There’s no normal or ordinary day in a hotel for me. I’m not afraid to admit that I’ve checked into some of the best hotels in the world and never left the premises. That can only happen in a hotel that ensures you feel rooted in the destination, of course—but I’ve done it around the globe from Paris to Bali, from Peru to Japan.  Sometimes the cosseting hotel is what you seek. It’s like a destination within a destination. Hotels aren’t just for sleeping. I’ll always look askance at anyone who says that the hotel or room doesn’t matter. Your hotel reigns as the fount of your trip. It’s an extension of whatever you’re doing no matter how exciting, including African safaris, trips to China to see the pandas, rambles in Norway to gaze at the Northern Lights or treks through a North American national park. 

What worries you about the industry right now?

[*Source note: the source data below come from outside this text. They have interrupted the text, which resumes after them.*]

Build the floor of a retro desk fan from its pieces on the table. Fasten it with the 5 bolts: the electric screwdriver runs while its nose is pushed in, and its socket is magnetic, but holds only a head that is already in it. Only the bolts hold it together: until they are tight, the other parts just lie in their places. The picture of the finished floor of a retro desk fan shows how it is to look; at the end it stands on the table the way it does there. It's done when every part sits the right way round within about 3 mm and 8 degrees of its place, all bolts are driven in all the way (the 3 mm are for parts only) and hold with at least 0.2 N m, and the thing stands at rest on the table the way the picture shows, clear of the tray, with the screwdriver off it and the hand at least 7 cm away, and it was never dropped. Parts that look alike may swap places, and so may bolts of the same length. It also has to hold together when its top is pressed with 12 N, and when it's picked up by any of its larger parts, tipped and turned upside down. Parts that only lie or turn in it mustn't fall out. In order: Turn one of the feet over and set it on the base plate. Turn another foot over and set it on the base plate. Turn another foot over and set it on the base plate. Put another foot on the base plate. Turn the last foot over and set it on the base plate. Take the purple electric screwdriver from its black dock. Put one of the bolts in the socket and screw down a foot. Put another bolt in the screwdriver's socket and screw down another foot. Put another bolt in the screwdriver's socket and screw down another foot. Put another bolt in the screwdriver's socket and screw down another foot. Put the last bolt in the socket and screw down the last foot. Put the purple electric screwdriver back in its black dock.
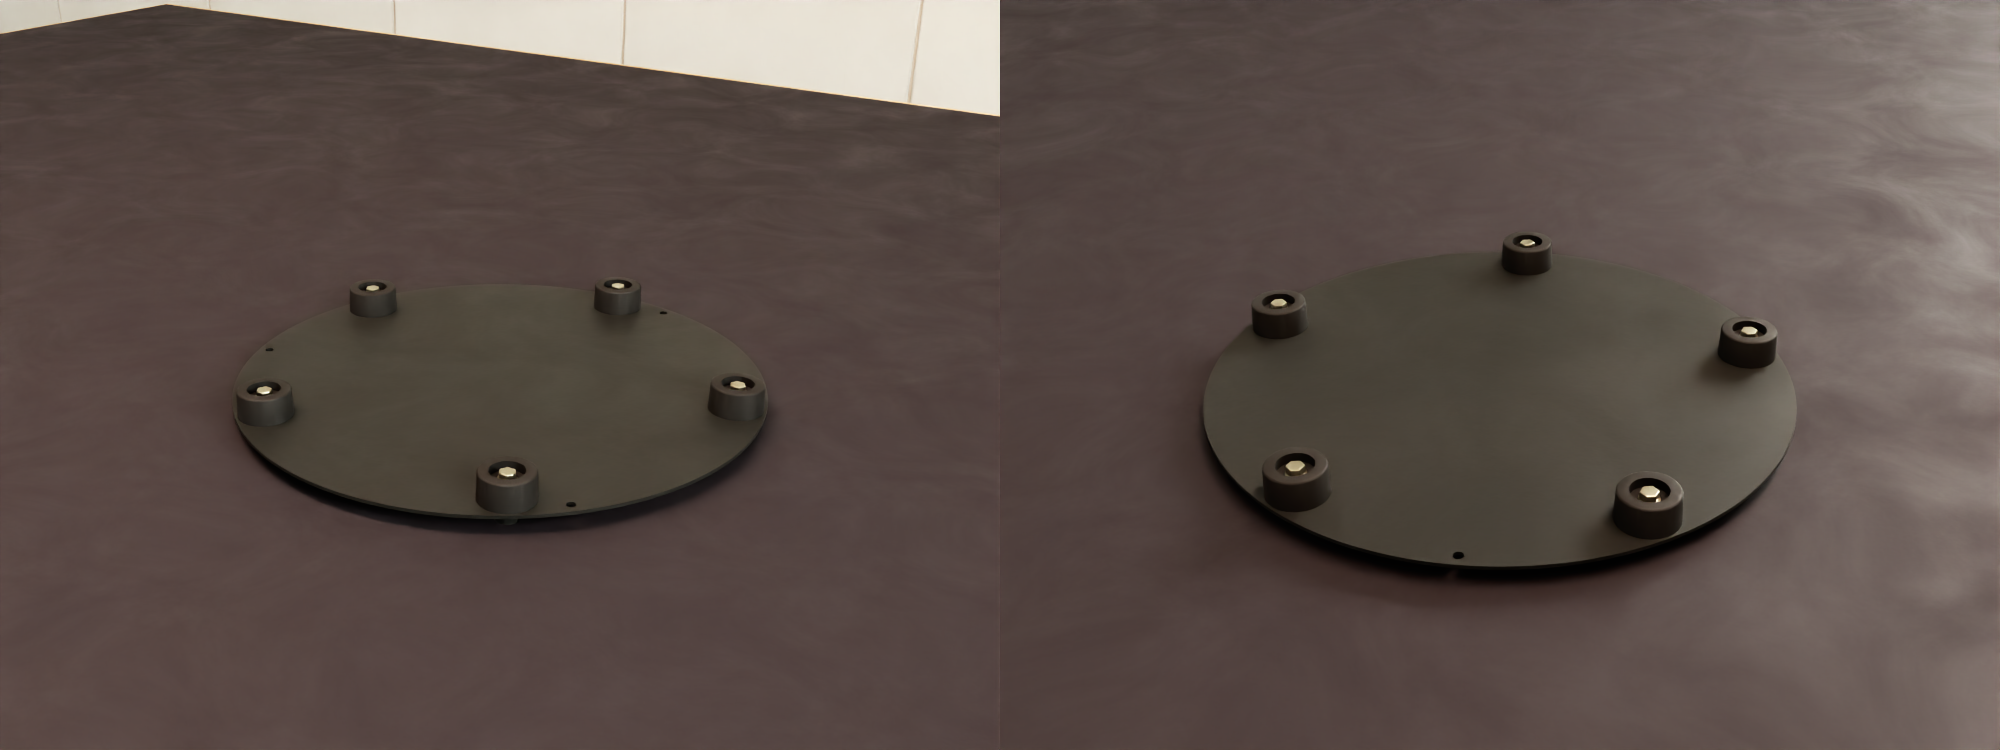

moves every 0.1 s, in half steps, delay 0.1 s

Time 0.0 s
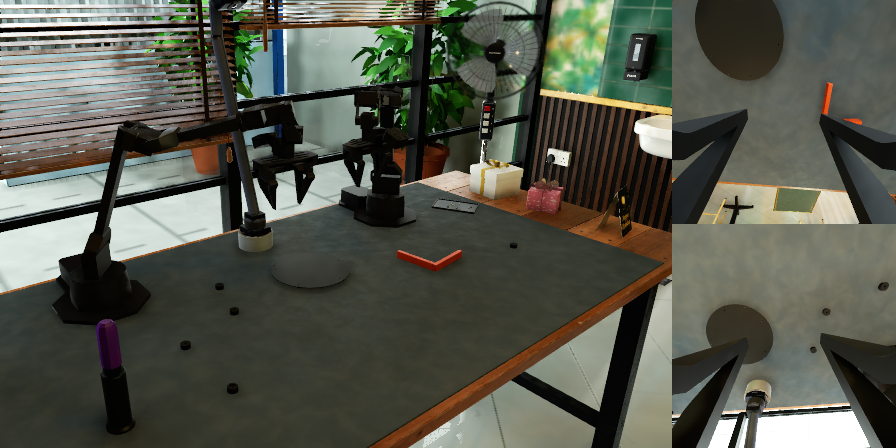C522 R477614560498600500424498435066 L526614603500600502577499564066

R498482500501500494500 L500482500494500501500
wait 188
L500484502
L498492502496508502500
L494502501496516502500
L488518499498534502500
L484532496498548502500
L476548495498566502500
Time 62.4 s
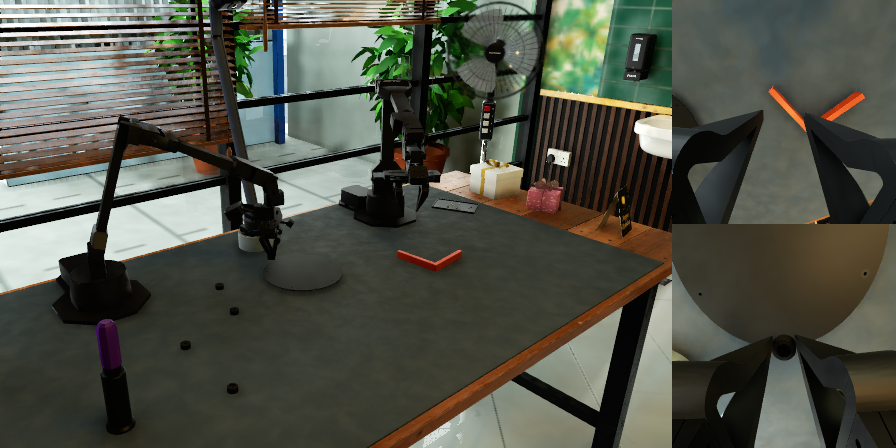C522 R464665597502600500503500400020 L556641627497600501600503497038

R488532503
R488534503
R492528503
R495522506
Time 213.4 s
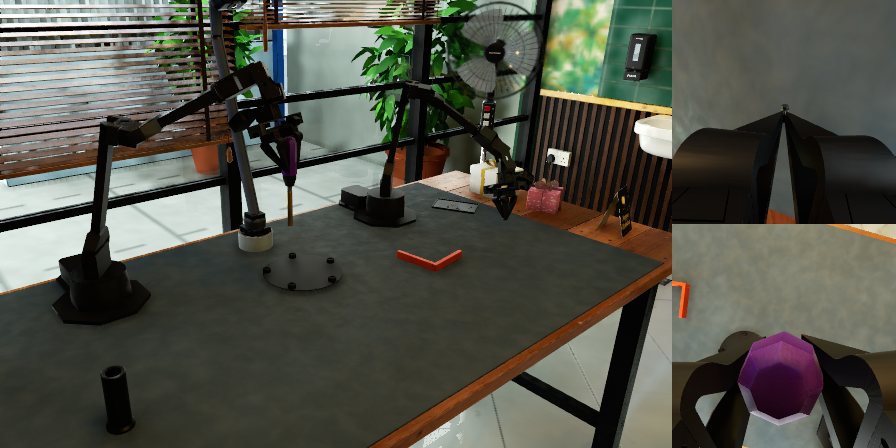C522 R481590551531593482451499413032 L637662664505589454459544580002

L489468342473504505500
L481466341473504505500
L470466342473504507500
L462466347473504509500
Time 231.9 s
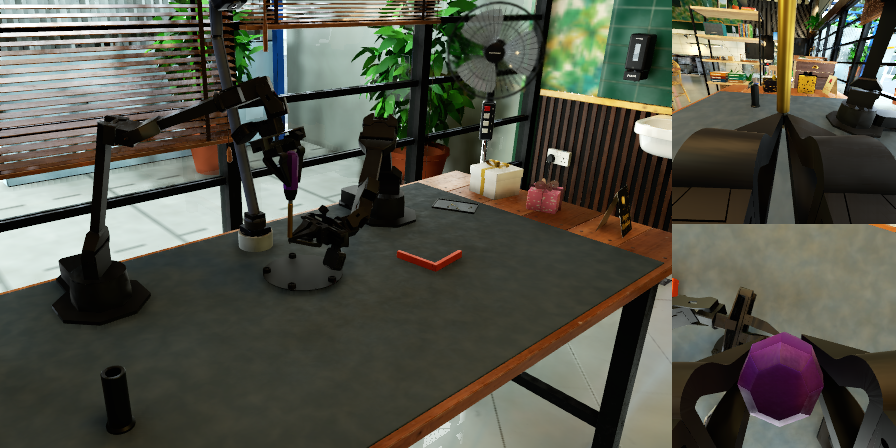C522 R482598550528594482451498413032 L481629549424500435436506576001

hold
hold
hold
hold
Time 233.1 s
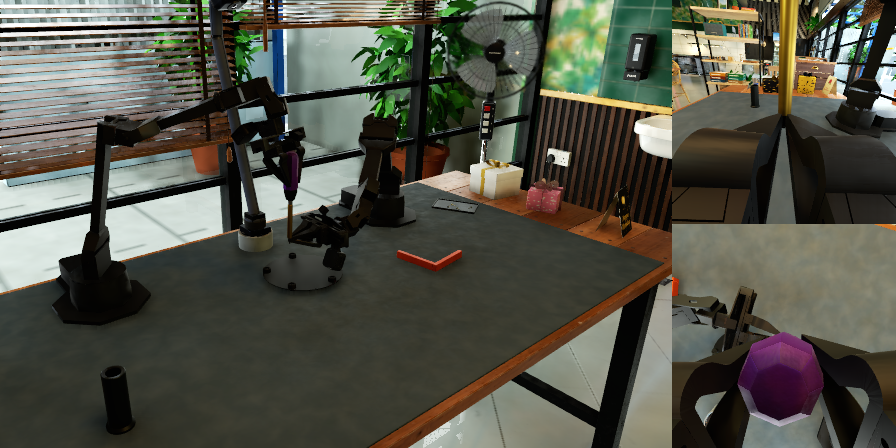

What worries me about the industry right now is that brands seem to be growing too fast. They’re gluttonous as they burgeon, and the result feels like so much homogeneity. Add in that prices have risen astronomically since Covid, which limits wanderlusters with a penchant for frequent travel. A stunning hotel should not be only for special celebrations or once-in-a-lifetime sojourns; it shouldn’t just be for the wealthy and entitled; and it shouldn’t be a soulless place that feels predictably like all the others whether in Mexico or Morocco. 

Any recent standout stays?

Last week, I was at Coworth Park, a Dorchester Collection hotel that deftly evokes the English country house adventure, just an hour from London near Windsor Castle. With an original, redone manor house, gardens galore, a Michelin-starred restaurant (Woven) that won’t be forgotten and is eminently worth the price of a long flight across the pond, Coworth Park is the only English country house hotel with polo fields. 

How do you use Safara?

Though I write about most places I visit and journal about all things regularly, I keep so much in my head. Safara provides an entertaining and efficient way to keep track of where I’ve been online, and where I want to return or travel to later. It’s an exercise in hotel mindfulness. I rarely stop to look back and recollect and the process of creating my Stayed List (which though vast is not anywhere near complete) provided a wealth of treasured memories. You should try it.